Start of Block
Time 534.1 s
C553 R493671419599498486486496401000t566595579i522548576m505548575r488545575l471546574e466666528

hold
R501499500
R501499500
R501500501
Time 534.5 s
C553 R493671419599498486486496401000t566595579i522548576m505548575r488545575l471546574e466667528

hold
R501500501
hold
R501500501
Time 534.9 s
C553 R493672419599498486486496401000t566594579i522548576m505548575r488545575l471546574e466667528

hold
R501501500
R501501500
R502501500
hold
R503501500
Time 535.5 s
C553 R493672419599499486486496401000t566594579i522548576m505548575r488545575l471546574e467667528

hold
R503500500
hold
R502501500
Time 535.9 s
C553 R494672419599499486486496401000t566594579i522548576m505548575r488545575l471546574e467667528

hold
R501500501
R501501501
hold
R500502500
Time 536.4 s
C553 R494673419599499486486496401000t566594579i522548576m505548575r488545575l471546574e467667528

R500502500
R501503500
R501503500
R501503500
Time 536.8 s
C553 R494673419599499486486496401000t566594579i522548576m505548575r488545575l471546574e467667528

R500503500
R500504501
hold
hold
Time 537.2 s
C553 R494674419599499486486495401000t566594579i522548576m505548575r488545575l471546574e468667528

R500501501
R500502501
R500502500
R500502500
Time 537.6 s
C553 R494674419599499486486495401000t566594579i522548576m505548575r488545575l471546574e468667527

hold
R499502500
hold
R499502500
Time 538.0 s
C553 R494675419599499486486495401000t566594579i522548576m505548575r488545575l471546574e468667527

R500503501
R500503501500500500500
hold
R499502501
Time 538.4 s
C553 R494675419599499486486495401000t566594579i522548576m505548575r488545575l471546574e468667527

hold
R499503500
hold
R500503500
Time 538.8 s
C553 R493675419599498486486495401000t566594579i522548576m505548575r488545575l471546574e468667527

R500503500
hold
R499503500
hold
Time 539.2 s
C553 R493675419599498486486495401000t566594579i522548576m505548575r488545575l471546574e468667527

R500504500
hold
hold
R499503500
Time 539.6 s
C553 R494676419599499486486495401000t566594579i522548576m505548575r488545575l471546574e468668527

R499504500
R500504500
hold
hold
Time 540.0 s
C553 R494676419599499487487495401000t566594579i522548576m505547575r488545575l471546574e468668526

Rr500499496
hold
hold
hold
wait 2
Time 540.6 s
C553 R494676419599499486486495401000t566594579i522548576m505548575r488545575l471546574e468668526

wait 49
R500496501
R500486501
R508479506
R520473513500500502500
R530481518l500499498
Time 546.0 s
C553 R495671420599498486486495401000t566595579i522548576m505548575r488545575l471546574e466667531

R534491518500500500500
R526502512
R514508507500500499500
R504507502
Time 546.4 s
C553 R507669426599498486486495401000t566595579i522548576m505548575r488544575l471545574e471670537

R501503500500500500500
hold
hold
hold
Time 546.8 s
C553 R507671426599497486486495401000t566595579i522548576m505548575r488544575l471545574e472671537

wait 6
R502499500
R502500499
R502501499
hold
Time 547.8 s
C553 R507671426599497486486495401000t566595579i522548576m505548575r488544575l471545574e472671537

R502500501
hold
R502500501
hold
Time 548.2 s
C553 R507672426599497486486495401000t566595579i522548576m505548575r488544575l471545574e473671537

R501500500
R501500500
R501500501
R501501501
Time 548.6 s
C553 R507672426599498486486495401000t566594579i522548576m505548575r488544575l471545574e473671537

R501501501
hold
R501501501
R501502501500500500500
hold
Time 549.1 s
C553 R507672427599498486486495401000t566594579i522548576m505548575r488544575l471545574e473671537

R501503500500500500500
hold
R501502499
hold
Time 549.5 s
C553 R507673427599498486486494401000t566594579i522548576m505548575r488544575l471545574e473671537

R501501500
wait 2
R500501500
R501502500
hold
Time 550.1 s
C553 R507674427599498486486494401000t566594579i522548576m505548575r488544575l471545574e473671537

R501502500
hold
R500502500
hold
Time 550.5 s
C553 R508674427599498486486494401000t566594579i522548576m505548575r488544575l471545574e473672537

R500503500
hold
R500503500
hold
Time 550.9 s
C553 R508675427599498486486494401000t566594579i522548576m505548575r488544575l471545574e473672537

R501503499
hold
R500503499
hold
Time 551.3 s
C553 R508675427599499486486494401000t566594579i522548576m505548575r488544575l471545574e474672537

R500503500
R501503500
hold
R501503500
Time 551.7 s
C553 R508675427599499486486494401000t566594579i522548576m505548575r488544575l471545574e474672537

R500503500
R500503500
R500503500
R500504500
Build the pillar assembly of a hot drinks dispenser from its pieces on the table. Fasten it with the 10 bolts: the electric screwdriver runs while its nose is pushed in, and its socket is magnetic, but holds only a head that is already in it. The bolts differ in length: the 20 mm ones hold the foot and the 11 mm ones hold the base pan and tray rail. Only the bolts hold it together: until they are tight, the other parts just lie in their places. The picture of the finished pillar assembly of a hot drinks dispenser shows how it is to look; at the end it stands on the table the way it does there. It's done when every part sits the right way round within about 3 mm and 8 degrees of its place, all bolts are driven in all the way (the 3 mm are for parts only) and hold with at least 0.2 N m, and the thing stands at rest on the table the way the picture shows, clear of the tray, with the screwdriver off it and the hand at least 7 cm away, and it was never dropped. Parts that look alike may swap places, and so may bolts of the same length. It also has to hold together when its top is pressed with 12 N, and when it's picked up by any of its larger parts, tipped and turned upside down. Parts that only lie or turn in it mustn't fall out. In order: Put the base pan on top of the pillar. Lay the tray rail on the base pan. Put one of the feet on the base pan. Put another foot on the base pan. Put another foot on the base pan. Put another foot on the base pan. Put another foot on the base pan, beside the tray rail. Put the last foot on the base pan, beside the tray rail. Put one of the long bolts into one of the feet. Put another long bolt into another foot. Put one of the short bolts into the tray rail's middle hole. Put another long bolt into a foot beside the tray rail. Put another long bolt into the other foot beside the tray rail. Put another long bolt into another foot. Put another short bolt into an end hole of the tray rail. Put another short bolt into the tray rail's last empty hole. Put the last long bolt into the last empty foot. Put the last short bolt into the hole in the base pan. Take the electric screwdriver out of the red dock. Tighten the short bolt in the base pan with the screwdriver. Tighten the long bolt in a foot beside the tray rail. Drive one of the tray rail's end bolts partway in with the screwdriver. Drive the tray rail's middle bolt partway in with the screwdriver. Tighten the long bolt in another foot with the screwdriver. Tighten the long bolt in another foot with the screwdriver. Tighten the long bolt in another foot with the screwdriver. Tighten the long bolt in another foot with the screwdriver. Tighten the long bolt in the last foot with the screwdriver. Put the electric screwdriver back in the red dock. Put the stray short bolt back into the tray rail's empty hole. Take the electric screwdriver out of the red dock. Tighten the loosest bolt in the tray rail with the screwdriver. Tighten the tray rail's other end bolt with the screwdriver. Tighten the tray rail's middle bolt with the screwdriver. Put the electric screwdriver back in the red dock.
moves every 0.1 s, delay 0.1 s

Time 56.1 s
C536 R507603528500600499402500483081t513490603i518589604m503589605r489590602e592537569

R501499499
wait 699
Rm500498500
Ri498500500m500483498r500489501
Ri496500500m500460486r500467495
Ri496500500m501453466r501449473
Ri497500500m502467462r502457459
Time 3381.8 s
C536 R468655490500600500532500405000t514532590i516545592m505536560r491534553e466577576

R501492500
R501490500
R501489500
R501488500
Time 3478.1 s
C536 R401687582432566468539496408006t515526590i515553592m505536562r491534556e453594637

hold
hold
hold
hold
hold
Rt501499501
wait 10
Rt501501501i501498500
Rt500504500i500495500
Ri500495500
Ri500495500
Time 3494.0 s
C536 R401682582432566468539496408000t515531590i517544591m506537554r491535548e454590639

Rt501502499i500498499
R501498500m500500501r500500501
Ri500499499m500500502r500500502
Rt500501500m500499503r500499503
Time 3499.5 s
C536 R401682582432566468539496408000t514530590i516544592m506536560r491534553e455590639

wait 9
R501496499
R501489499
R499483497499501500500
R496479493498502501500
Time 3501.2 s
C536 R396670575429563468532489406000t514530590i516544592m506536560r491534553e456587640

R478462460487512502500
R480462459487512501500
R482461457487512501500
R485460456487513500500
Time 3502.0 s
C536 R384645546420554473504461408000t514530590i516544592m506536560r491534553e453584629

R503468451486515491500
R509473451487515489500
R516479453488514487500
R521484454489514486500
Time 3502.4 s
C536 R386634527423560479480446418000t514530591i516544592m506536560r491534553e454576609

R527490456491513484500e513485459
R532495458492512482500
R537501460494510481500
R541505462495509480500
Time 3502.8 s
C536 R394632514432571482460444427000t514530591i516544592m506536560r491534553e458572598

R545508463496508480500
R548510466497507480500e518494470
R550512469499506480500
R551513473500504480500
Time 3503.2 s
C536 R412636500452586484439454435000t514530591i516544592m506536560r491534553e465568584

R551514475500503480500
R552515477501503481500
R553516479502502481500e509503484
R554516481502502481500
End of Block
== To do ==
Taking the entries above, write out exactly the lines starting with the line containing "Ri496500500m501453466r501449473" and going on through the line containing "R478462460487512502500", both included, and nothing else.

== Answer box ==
Ri496500500m501453466r501449473
Ri497500500m502467462r502457459
Time 3381.8 s
C536 R468655490500600500532500405000t514532590i516545592m505536560r491534553e466577576

R501492500
R501490500
R501489500
R501488500
Time 3478.1 s
C536 R401687582432566468539496408006t515526590i515553592m505536562r491534556e453594637

hold
hold
hold
hold
hold
Rt501499501
wait 10
Rt501501501i501498500
Rt500504500i500495500
Ri500495500
Ri500495500
Time 3494.0 s
C536 R401682582432566468539496408000t515531590i517544591m506537554r491535548e454590639

Rt501502499i500498499
R501498500m500500501r500500501
Ri500499499m500500502r500500502
Rt500501500m500499503r500499503
Time 3499.5 s
C536 R401682582432566468539496408000t514530590i516544592m506536560r491534553e455590639

wait 9
R501496499
R501489499
R499483497499501500500
R496479493498502501500
Time 3501.2 s
C536 R396670575429563468532489406000t514530590i516544592m506536560r491534553e456587640

R478462460487512502500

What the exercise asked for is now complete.